If Shukman has a bad conscience, it’s not chiefly because he’s deceived so many people in the process of researching his book — he actually justifies deception as a necessary if regrettable tactic to get close to the far-Right, which is suspicious of outsiders, and to expose all its unpleasantness. Rather, it is because he felt morally tainted — “complicit”, as he puts it — by participating in their activism while undercover with them. On several occasions, he uses the word “grubby” to describe how this made him feel.

Shukman should feel grubby, not just because he lied to people, but because he lied for no discernible benefit. Indeed, he has not advanced the study of the far-Right one inch. He has no theory of mind of the far-Right activist and nothing of interest or originality to say about why or how people become part of its orbit, other than referencing some trite clichés about loneliness and alienation. And the revelations he discloses are scarcely earth-shattering.

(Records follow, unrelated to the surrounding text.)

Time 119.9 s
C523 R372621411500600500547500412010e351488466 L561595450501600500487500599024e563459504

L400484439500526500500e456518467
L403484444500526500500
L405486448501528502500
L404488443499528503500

In fact, Shukman, along with several other researchers who shamelessly tout their proficiency as undercover infiltrators, has likely set back the study of the far-Right, making it much harder for genuine researchers to study its members up close and to win their trust. The next time such a researcher approaches the far-Right with a research project in mind they ought to be prepared for something decidedly more earnest than the mock punch Paul Golding launched at Shukman when they first met.